The moments of the drop number probability distribution are then defined by

$$ G_{i}(D) = \int _{D_{\min }}^{D_{\max }} g(D) \, D^{i}dD. $$

\(G_{0}\) is the total number of droplets generated per unit time, \(G_{1}\) is the total sum of diameter of the droplets per unit time, \(\pi G_{2}\) is the total surface area of the droplets per unit time and \(\pi G_{3}/6\) is the total volume of the droplets per unit time.

5 Results and Conclusion

As discussed, for this simple application VODT reduces to an algebraic system that is economical enough for on-the-fly runtime implementation. This makes VODT a computationally affordable tool to study different atomization processes. Figure 2 shows a normalized droplet atomization rate of interfacial breakup in different Reynolds and Weber numbers. The droplet generation rate, \(G_{0}\), shows the total number of drops in time and is normalized by local shear \(\varDelta u / h\). As seen in the Fig. 2, for relatively low injection velocities the atomization rate is primarily governed by the liquid surface tension. In Fig. 2 the density and viscosity ratios are both equal to 1. By varying the liquid/gas density ratio and keeping the viscosity ratio constant, Fig. 3 is generated, showing the atomization rate. As shown, VODT can generate the entire droplet dependent moments of the generation rate, \(G_{i}(D)\) e.g. total volume of the drops per unit time for any flow condition.

Fig. 2
figure 2

Normalized droplet generation rate [-]

Fig. 3
figure 3

Normalized droplet generation rate at \(\rho _{l}/\rho _{g} = 1, 10, 100\) with \(\mu _{l}/\mu _{g} = 100\)

As discussed earlier the main scope of this paper is to propose VODT as a subgrid model for LES/VOF simulations. Like ODT, VODT has three adjustable parameters C, Z, B that need to be calibrated for this planar shear layer application.

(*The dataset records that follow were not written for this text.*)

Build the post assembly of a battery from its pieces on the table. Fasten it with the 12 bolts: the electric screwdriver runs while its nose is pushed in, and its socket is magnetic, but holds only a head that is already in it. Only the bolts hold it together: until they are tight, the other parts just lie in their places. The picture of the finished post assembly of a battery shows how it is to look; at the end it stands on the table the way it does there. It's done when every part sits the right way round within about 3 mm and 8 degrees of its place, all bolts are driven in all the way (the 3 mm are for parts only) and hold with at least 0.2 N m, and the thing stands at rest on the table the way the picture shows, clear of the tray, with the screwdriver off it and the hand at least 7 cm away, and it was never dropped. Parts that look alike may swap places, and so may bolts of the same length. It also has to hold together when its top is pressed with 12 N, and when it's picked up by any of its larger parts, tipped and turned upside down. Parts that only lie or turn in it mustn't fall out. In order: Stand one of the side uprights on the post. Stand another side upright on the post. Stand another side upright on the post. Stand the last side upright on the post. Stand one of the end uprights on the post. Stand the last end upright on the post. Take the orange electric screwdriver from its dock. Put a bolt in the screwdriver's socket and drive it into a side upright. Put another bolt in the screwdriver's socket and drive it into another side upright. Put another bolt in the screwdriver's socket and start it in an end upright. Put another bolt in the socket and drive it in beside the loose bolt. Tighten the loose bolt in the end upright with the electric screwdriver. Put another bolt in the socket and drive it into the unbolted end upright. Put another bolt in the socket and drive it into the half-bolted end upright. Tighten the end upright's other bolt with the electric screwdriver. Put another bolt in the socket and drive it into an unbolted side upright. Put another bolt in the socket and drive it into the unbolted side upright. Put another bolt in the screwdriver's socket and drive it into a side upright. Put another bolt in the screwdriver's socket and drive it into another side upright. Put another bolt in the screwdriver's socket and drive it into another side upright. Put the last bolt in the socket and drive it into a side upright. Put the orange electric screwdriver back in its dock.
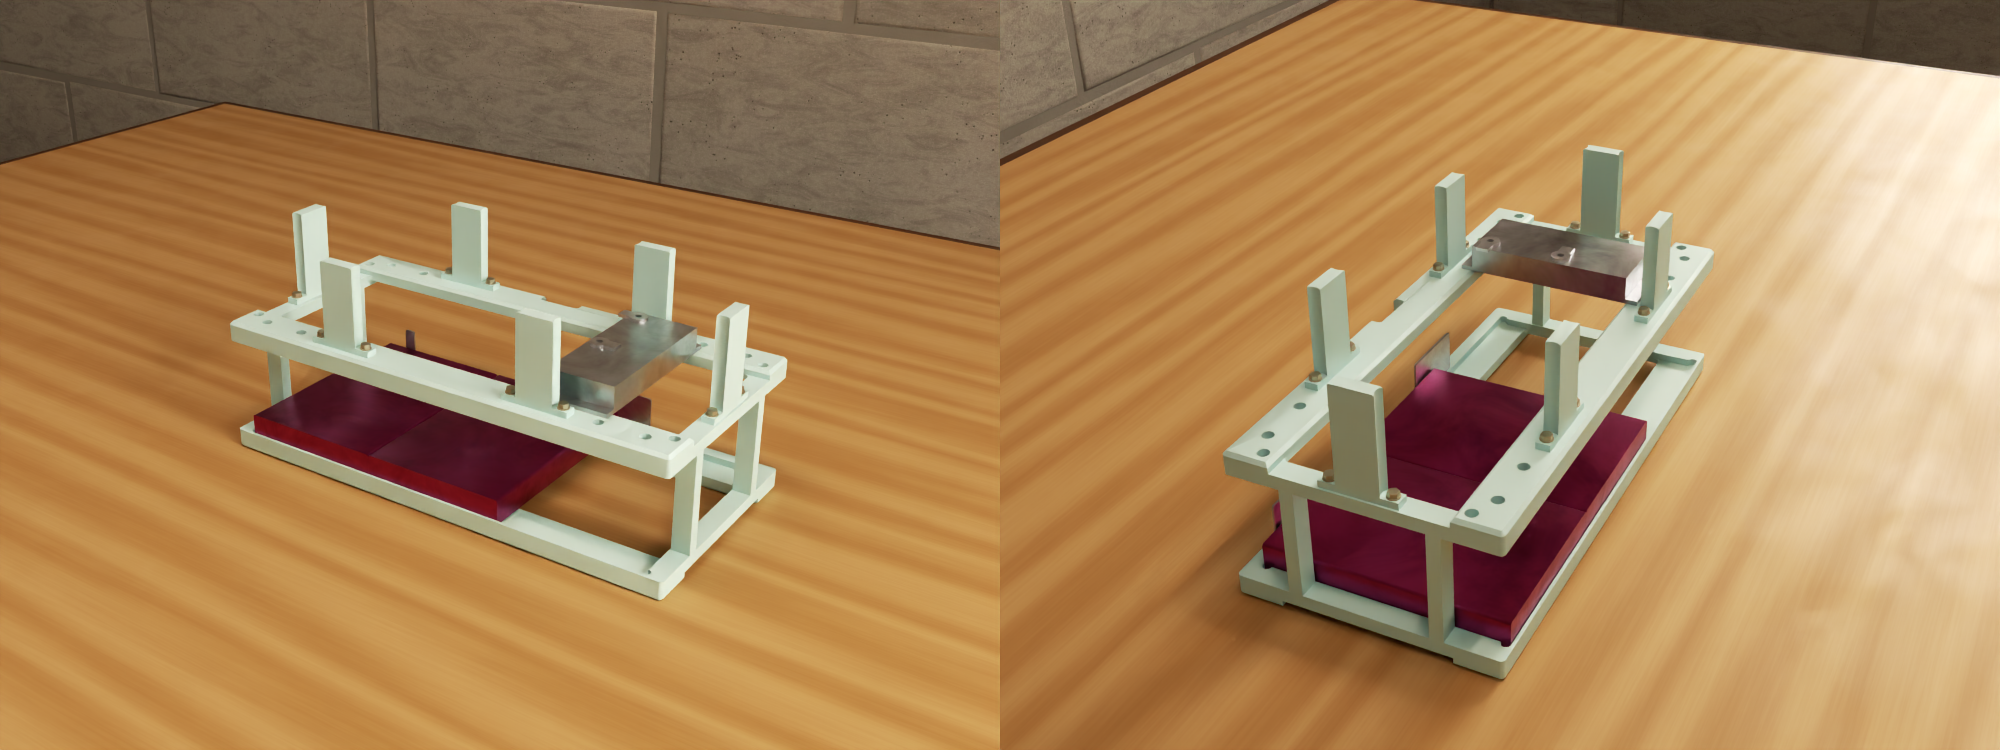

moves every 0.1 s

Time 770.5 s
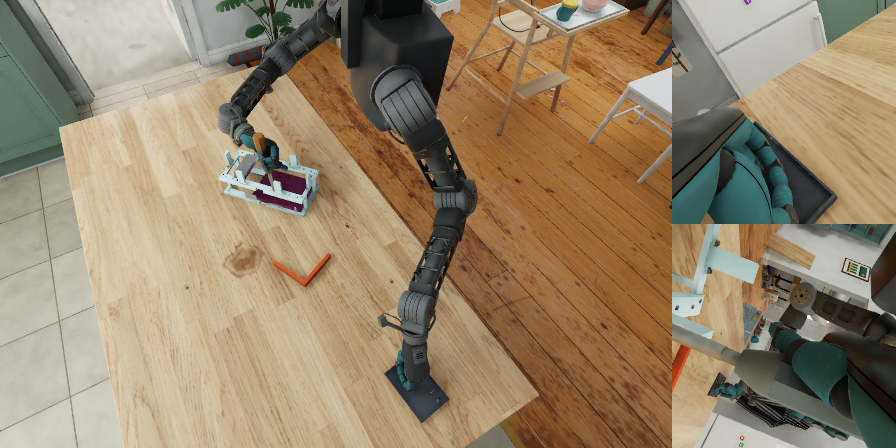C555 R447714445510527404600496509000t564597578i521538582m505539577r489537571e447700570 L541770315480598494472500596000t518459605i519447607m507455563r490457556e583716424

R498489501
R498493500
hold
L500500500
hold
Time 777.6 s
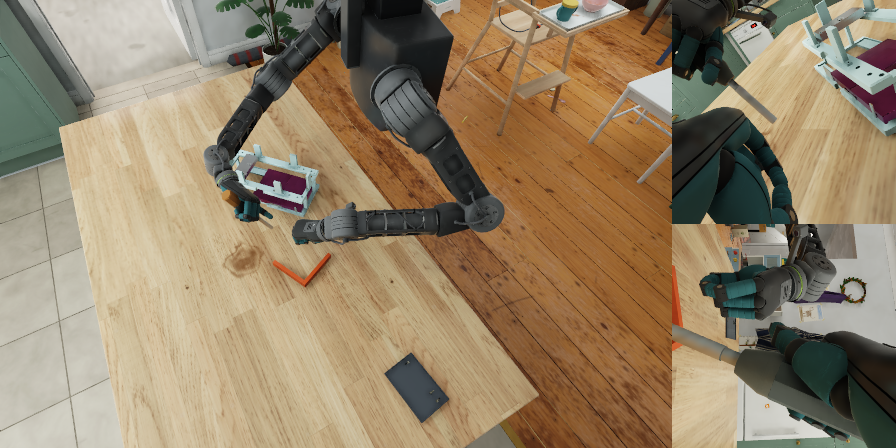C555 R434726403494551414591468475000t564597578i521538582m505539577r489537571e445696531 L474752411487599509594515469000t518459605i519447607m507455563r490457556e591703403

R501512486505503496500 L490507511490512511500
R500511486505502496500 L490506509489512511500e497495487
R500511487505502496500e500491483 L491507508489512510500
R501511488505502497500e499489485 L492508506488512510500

A possible basis for this that does not require external input is to run LES/VOF/VODT at different LES resolutions for the same case. If VODT is a good closure, then these results should all predict the same flow development and droplet statistics. As resolution improves, some of the droplet generation seen at the VODT level at coarse LES resolution should become LES-resolved, with VODT still giving the same results as at lower LES resolution for droplets still not resolved. This approach is currently under study and outcomes will be a part of discussions in future publications.